Last updated at Posted at 2018-05-18

This post follows the great research blog of Google
https://ai.googleblog.com/

Introduction

Recent dramatic growth in natural language understanding research made great achievements. In this post, they have explained their approaches in two research papers recently published.

  1. Learning Semantic Textual Similarity from Conversations
  2. Universal Sentence Encoder
    And they made the pre-trained model accessible on TensorflowHub

Learning Semantic Textual Similarity from Conversations

In this paper, they introduced novel approach to understand the semantic textual similarity based on the natural conversation. The concept is that the sentences are likely to be semantically similar if they have a similar distribution of responses. For instance, "How are you?" and "How old are you?" are meaning totally different and indeed the response should be different. But ""How old are you?" and "What is your age?" are meant same thing, asking age.

Screen Shot 2018-05-18 at 8.28.50.png

In this work, they have aimed to have learn the similarity between sentence through the response classification task; given a conversational input, we wish to classify the correct response from a batch of randomly selected responses.
image3.gif
However, the ultimate goal is to let a model be able to return the embeddings representing a variety of natural language relationships, including similarity and relatedness.
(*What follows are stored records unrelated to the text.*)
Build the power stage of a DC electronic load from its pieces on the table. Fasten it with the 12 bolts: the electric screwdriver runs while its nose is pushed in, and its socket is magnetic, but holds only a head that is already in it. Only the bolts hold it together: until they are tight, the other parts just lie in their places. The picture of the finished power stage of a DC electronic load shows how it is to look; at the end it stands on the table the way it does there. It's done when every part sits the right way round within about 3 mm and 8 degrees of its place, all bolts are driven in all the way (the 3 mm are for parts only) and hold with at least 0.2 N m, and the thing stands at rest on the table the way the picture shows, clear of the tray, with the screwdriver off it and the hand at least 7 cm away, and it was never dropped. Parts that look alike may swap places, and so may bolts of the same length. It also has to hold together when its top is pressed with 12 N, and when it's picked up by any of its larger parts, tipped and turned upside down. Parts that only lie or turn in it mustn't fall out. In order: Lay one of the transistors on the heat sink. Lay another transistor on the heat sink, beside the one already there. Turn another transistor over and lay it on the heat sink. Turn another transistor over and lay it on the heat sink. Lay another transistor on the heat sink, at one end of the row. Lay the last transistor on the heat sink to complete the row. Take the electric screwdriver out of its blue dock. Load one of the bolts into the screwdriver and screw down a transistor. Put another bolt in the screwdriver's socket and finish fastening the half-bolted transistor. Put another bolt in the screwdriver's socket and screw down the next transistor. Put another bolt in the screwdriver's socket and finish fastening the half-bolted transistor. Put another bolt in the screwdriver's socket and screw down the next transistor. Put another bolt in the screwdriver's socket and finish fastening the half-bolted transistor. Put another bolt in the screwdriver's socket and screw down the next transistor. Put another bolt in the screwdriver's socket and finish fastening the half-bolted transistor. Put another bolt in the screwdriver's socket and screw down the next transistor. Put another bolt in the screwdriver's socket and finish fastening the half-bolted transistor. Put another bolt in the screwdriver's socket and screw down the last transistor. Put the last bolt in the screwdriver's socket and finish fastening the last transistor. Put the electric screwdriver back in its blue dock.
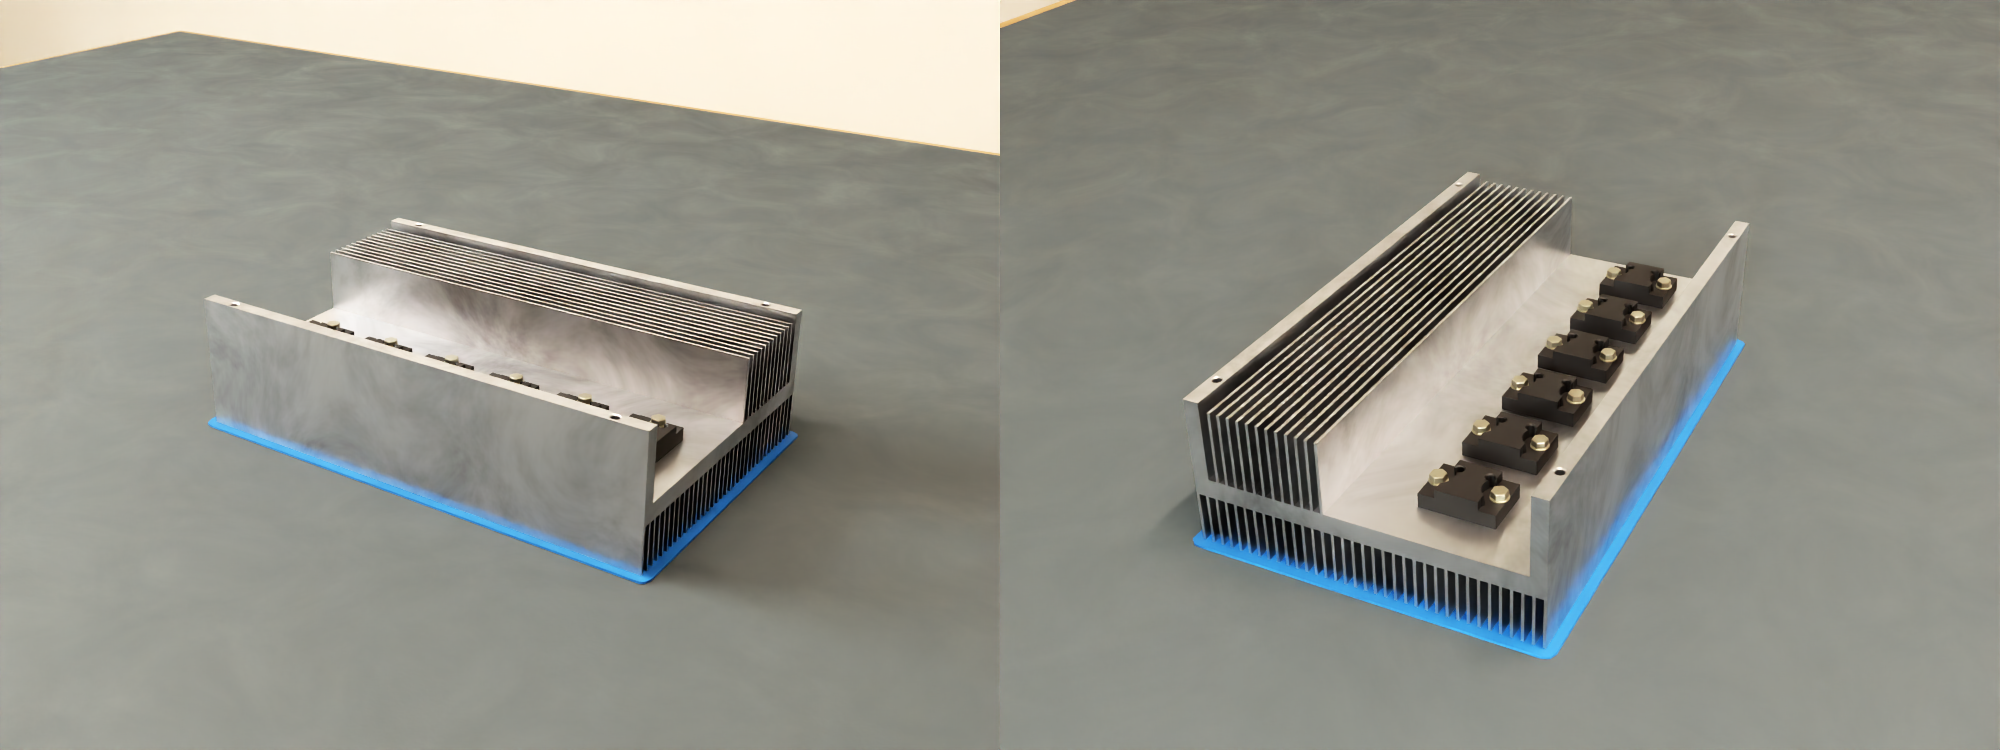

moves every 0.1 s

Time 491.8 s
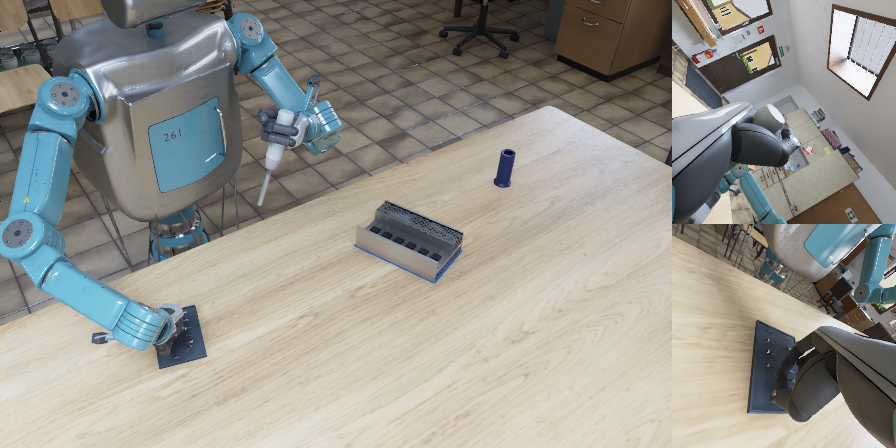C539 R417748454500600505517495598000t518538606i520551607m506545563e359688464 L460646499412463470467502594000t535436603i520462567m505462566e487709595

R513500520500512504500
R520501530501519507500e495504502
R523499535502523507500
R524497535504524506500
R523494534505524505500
Universal Sentence Encoder

They have made the three models related with the sentence encoding architecture for NLP tasks on TF Lite.
Most of them are inspired by some existing reputed techniques in NN domain though, they have dispensed the decoder system and built the model with only encoders.

  1. Using DAN(Deep Average Network) in encoding
  2. Using Transformer in encoding
  3. Multi DAN models for encoding

Through the validation, they have found that compute time for the model using Transformer increases noticeably as sentence length increases, whereas the compute time for the DAN model stays nearly constant as sentence length is increased.

Screen Shot 2018-05-22 at 8.52.52.png

DAN

Simply averaging the input word vectors and propagate them to feed forward network.
Screen Shot 2018-05-22 at 8.57.31.png
reference: https://www.cs.umd.edu/~miyyer/pubs/2015_acl_dan.pdf

Transformer

It is the neural network architecture based on a self-attention mechanism.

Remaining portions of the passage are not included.